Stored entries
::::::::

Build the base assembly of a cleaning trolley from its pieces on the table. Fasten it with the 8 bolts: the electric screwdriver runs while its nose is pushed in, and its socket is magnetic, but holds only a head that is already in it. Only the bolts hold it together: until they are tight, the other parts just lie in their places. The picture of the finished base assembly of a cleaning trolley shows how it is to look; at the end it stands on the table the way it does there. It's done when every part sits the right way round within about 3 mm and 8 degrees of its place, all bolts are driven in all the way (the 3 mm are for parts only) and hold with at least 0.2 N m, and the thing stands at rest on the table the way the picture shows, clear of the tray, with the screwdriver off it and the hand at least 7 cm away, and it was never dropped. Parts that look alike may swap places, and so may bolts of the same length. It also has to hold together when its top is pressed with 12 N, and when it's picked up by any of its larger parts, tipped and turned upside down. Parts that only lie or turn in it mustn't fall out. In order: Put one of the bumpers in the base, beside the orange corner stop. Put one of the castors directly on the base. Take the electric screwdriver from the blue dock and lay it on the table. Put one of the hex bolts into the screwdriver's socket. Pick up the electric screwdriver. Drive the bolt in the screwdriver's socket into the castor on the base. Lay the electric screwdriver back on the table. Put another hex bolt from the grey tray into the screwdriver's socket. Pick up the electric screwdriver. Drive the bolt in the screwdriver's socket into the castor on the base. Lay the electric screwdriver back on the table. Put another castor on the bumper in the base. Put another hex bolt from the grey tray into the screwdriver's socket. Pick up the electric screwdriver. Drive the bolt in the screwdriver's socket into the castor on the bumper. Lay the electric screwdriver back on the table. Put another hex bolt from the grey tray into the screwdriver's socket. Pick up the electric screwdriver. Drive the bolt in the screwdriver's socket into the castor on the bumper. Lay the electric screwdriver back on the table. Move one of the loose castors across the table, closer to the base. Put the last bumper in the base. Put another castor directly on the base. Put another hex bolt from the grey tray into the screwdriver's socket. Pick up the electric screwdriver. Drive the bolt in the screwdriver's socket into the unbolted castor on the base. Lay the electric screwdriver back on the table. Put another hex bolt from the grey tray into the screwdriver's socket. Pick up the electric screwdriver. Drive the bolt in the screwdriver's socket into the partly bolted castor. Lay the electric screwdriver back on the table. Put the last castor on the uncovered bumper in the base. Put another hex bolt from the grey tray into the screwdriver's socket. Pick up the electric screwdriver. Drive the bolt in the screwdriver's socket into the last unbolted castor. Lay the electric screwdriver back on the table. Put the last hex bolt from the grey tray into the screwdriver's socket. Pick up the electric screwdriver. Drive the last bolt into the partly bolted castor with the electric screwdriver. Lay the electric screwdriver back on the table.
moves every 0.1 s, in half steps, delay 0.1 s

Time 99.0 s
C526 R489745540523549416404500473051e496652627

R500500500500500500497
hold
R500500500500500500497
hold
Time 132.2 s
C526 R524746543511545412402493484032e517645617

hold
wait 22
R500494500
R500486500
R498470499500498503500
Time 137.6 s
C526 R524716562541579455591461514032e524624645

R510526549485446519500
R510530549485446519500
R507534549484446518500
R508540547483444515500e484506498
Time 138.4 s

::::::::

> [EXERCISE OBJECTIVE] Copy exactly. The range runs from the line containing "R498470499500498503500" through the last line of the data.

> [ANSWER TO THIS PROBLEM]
R498470499500498503500
Time 137.6 s
C526 R524716562541579455591461514032e524624645

R510526549485446519500
R510530549485446519500
R507534549484446518500
R508540547483444515500e484506498
Time 138.4 s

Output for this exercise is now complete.